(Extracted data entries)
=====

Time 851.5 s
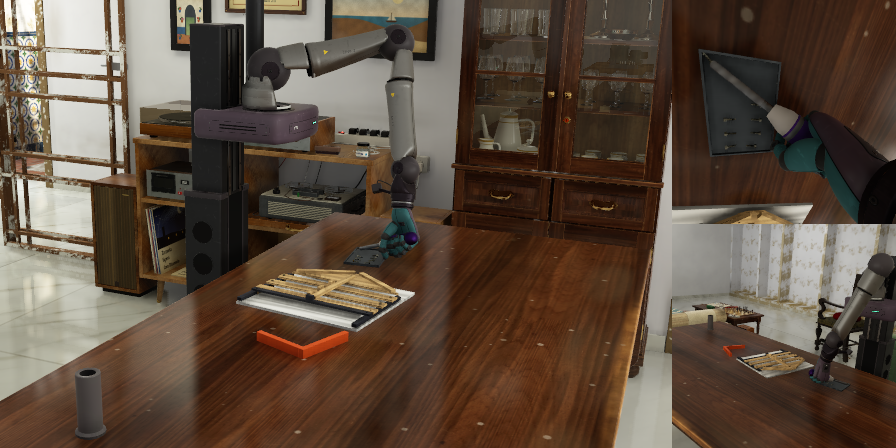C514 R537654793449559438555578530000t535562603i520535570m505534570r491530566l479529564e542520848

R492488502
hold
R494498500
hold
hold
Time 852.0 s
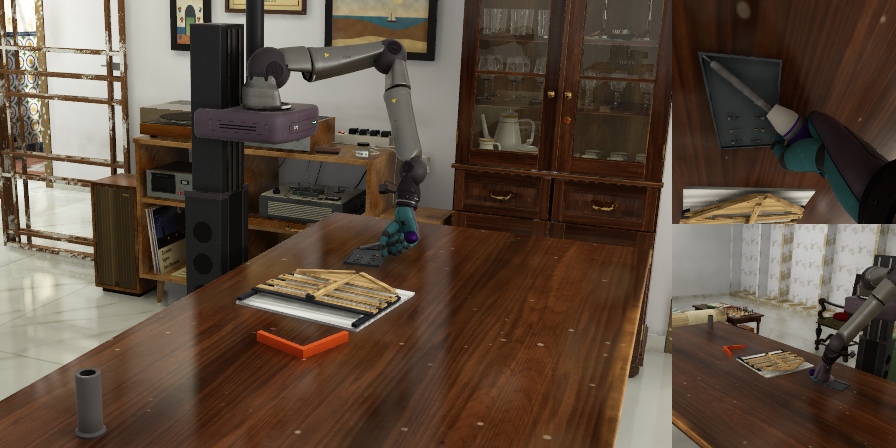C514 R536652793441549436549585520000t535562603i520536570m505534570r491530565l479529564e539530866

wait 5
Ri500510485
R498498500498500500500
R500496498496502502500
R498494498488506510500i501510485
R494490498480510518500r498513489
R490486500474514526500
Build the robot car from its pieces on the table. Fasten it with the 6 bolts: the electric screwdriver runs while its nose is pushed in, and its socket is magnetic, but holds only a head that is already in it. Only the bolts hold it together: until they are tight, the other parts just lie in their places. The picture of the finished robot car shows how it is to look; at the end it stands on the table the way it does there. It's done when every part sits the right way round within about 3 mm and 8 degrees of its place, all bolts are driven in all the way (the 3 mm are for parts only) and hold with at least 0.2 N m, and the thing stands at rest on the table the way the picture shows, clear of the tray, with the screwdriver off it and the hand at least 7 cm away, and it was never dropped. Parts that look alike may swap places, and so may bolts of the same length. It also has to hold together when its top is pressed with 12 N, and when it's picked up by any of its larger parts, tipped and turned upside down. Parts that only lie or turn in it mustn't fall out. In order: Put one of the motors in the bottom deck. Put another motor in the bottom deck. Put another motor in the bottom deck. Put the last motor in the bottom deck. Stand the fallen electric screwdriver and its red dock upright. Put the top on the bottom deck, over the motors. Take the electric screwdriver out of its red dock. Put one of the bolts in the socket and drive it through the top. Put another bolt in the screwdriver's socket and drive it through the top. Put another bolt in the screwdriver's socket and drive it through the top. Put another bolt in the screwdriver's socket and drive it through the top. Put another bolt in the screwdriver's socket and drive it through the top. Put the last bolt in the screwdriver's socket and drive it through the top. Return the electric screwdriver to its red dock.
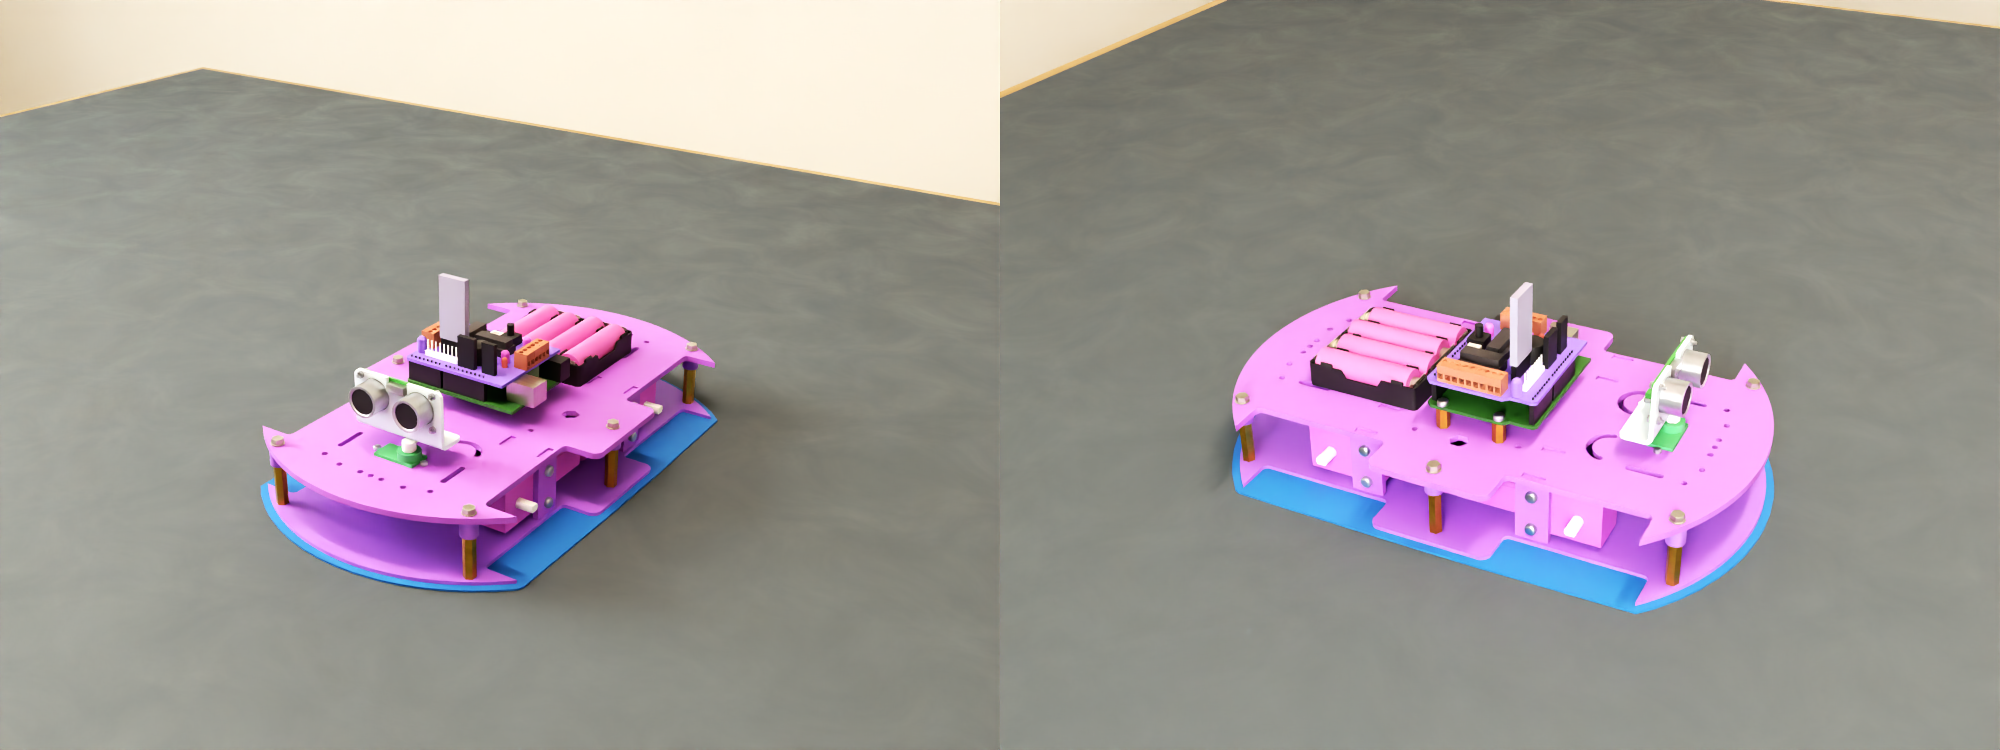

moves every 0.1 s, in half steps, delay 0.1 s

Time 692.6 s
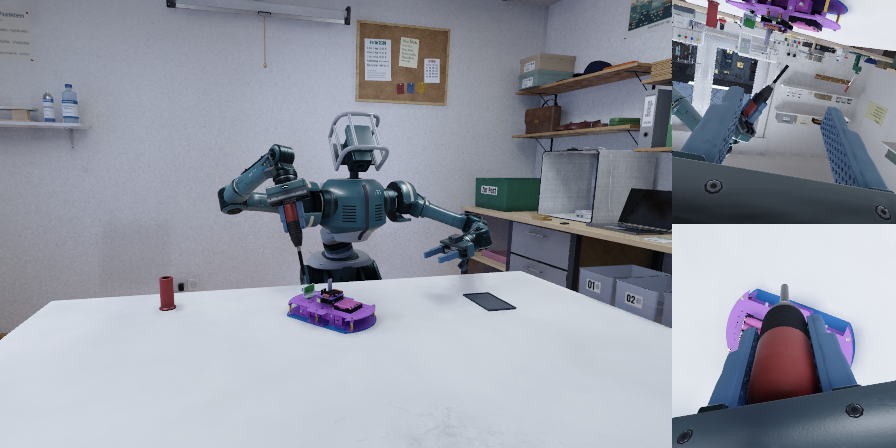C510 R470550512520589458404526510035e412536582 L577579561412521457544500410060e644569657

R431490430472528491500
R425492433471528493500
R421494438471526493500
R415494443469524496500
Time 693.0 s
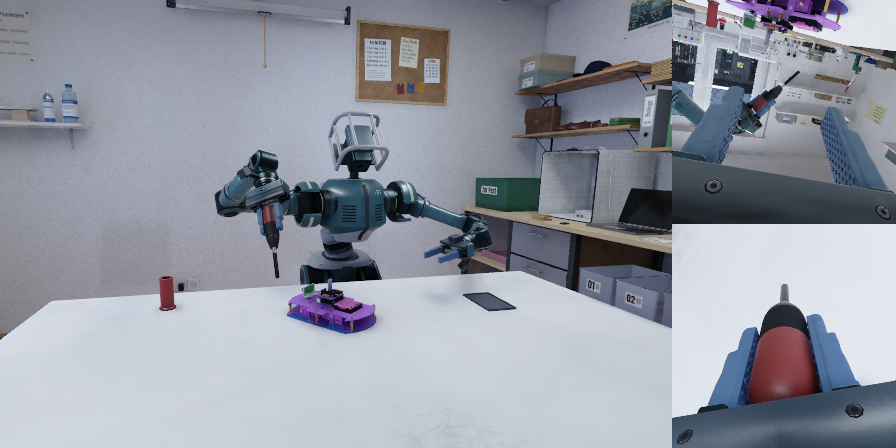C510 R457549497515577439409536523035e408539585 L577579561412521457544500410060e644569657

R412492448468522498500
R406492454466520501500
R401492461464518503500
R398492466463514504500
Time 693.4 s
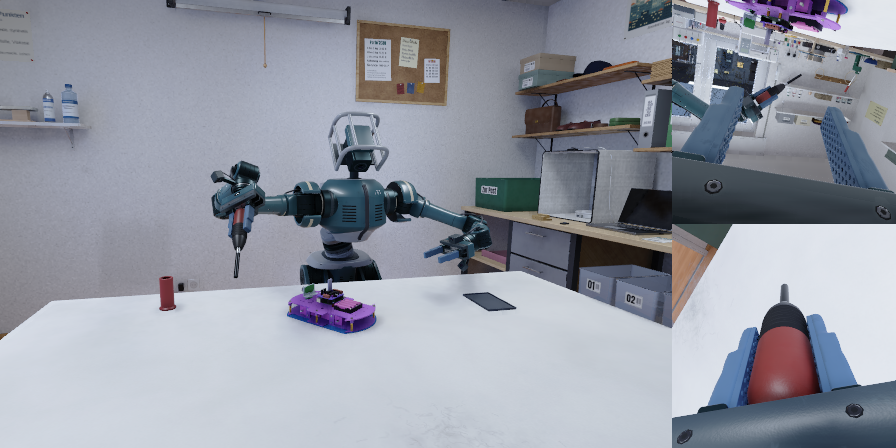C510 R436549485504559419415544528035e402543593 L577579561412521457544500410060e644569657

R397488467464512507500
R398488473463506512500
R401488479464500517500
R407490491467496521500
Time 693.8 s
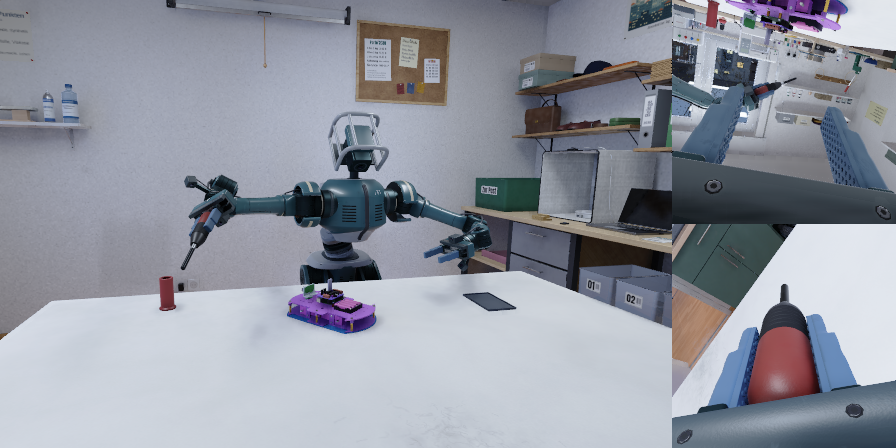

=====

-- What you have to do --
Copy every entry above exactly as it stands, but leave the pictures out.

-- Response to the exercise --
Time 851.5 s
C514 R537654793449559438555578530000t535562603i520535570m505534570r491530566l479529564e542520848

R492488502
hold
R494498500
hold
hold
Time 852.0 s
C514 R536652793441549436549585520000t535562603i520536570m505534570r491530565l479529564e539530866

wait 5
Ri500510485
R498498500498500500500
R500496498496502502500
R498494498488506510500i501510485
R494490498480510518500r498513489
R490486500474514526500
Build the robot car from its pieces on the table. Fasten it with the 6 bolts: the electric screwdriver runs while its nose is pushed in, and its socket is magnetic, but holds only a head that is already in it. Only the bolts hold it together: until they are tight, the other parts just lie in their places. The picture of the finished robot car shows how it is to look; at the end it stands on the table the way it does there. It's done when every part sits the right way round within about 3 mm and 8 degrees of its place, all bolts are driven in all the way (the 3 mm are for parts only) and hold with at least 0.2 N m, and the thing stands at rest on the table the way the picture shows, clear of the tray, with the screwdriver off it and the hand at least 7 cm away, and it was never dropped. Parts that look alike may swap places, and so may bolts of the same length. It also has to hold together when its top is pressed with 12 N, and when it's picked up by any of its larger parts, tipped and turned upside down. Parts that only lie or turn in it mustn't fall out. In order: Put one of the motors in the bottom deck. Put another motor in the bottom deck. Put another motor in the bottom deck. Put the last motor in the bottom deck. Stand the fallen electric screwdriver and its red dock upright. Put the top on the bottom deck, over the motors. Take the electric screwdriver out of its red dock. Put one of the bolts in the socket and drive it through the top. Put another bolt in the screwdriver's socket and drive it through the top. Put another bolt in the screwdriver's socket and drive it through the top. Put another bolt in the screwdriver's socket and drive it through the top. Put another bolt in the screwdriver's socket and drive it through the top. Put the last bolt in the screwdriver's socket and drive it through the top. Return the electric screwdriver to its red dock.

moves every 0.1 s, in half steps, delay 0.1 s

Time 692.6 s
C510 R470550512520589458404526510035e412536582 L577579561412521457544500410060e644569657

R431490430472528491500
R425492433471528493500
R421494438471526493500
R415494443469524496500
Time 693.0 s
C510 R457549497515577439409536523035e408539585 L577579561412521457544500410060e644569657

R412492448468522498500
R406492454466520501500
R401492461464518503500
R398492466463514504500
Time 693.4 s
C510 R436549485504559419415544528035e402543593 L577579561412521457544500410060e644569657

R397488467464512507500
R398488473463506512500
R401488479464500517500
R407490491467496521500
Time 693.8 s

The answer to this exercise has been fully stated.